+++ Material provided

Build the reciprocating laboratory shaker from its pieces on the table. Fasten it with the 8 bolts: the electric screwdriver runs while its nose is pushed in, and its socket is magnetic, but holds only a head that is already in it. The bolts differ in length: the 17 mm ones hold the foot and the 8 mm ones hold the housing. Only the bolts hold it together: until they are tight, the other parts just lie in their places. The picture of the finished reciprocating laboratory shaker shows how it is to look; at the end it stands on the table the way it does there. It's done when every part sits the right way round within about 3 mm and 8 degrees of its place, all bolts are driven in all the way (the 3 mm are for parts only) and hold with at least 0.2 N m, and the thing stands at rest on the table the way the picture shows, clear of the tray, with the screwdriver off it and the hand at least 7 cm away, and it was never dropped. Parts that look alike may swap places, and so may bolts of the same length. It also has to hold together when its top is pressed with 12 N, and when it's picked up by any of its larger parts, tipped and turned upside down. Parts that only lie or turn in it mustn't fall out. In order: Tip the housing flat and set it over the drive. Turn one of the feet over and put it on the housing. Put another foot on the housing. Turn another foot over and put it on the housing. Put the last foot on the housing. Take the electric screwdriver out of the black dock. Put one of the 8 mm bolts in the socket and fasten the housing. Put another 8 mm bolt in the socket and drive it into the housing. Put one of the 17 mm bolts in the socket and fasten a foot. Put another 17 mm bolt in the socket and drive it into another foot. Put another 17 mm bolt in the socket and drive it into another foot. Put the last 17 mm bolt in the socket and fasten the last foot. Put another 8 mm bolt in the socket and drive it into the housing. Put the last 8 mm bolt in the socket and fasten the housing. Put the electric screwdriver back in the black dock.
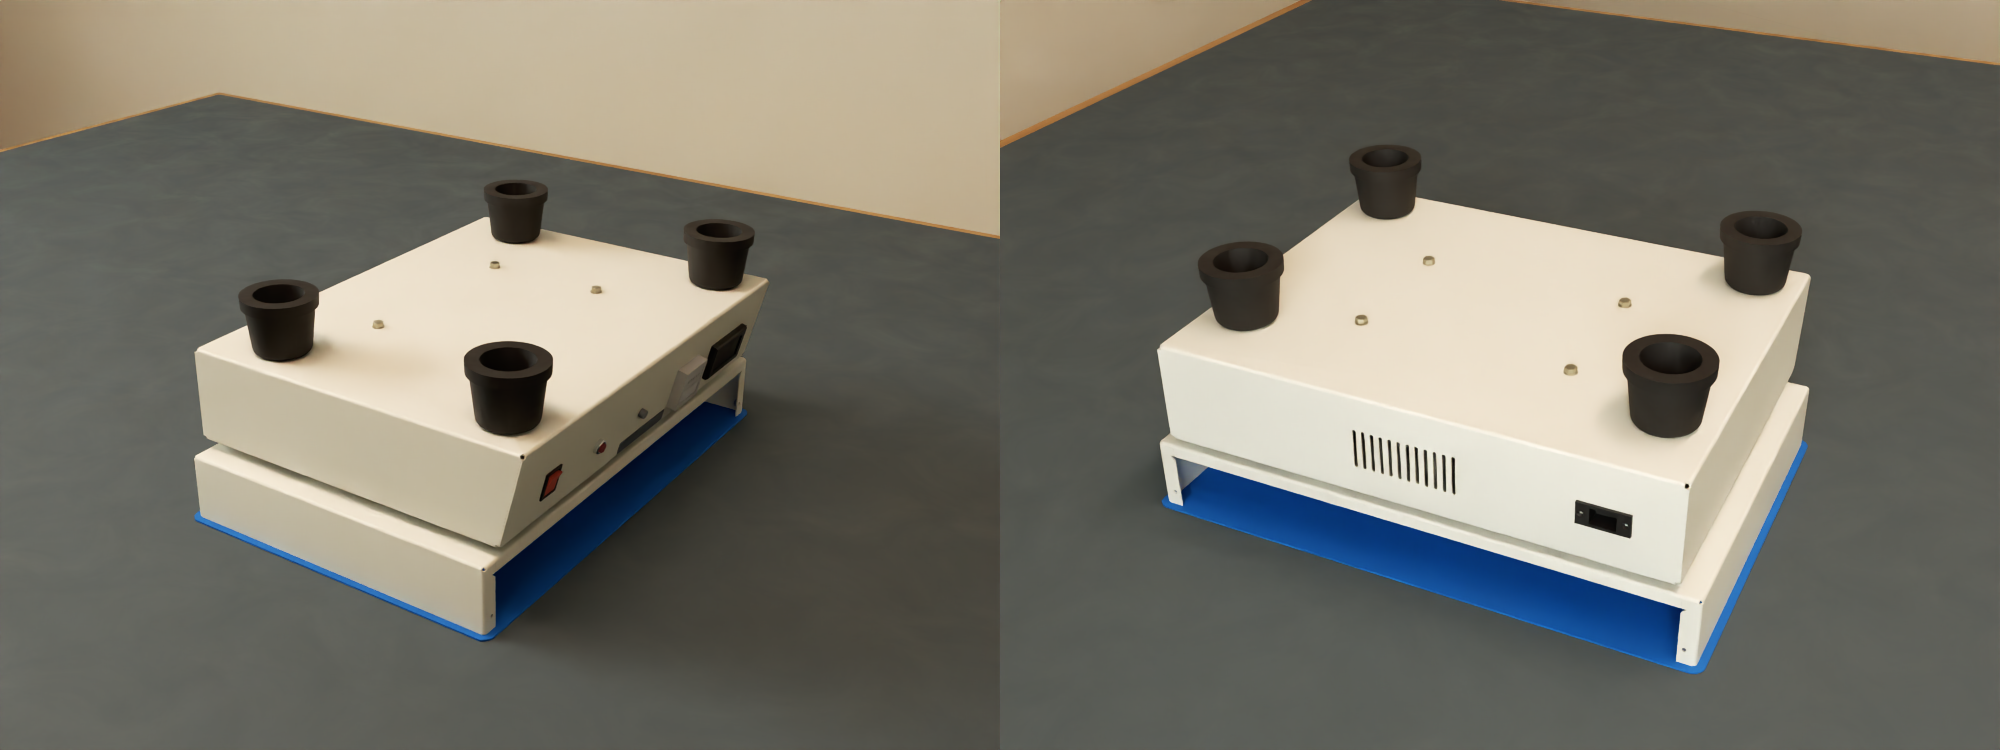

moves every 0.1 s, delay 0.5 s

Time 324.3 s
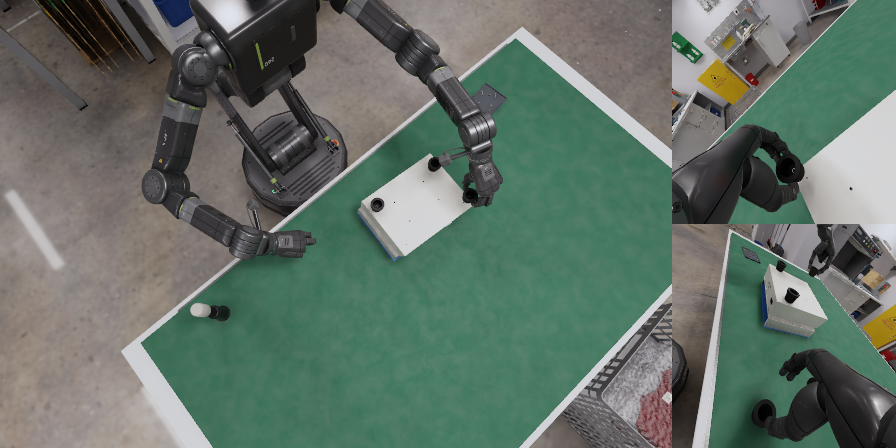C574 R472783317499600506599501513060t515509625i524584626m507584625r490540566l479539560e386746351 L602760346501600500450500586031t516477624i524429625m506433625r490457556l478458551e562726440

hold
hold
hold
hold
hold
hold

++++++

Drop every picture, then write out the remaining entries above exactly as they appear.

Build the reciprocating laboratory shaker from its pieces on the table. Fasten it with the 8 bolts: the electric screwdriver runs while its nose is pushed in, and its socket is magnetic, but holds only a head that is already in it. The bolts differ in length: the 17 mm ones hold the foot and the 8 mm ones hold the housing. Only the bolts hold it together: until they are tight, the other parts just lie in their places. The picture of the finished reciprocating laboratory shaker shows how it is to look; at the end it stands on the table the way it does there. It's done when every part sits the right way round within about 3 mm and 8 degrees of its place, all bolts are driven in all the way (the 3 mm are for parts only) and hold with at least 0.2 N m, and the thing stands at rest on the table the way the picture shows, clear of the tray, with the screwdriver off it and the hand at least 7 cm away, and it was never dropped. Parts that look alike may swap places, and so may bolts of the same length. It also has to hold together when its top is pressed with 12 N, and when it's picked up by any of its larger parts, tipped and turned upside down. Parts that only lie or turn in it mustn't fall out. In order: Tip the housing flat and set it over the drive. Turn one of the feet over and put it on the housing. Put another foot on the housing. Turn another foot over and put it on the housing. Put the last foot on the housing. Take the electric screwdriver out of the black dock. Put one of the 8 mm bolts in the socket and fasten the housing. Put another 8 mm bolt in the socket and drive it into the housing. Put one of the 17 mm bolts in the socket and fasten a foot. Put another 17 mm bolt in the socket and drive it into another foot. Put another 17 mm bolt in the socket and drive it into another foot. Put the last 17 mm bolt in the socket and fasten the last foot. Put another 8 mm bolt in the socket and drive it into the housing. Put the last 8 mm bolt in the socket and fasten the housing. Put the electric screwdriver back in the black dock.

moves every 0.1 s, delay 0.5 s

Time 324.3 s
C574 R472783317499600506599501513060t515509625i524584626m507584625r490540566l479539560e386746351 L602760346501600500450500586031t516477624i524429625m506433625r490457556l478458551e562726440

hold
hold
hold
hold
hold
hold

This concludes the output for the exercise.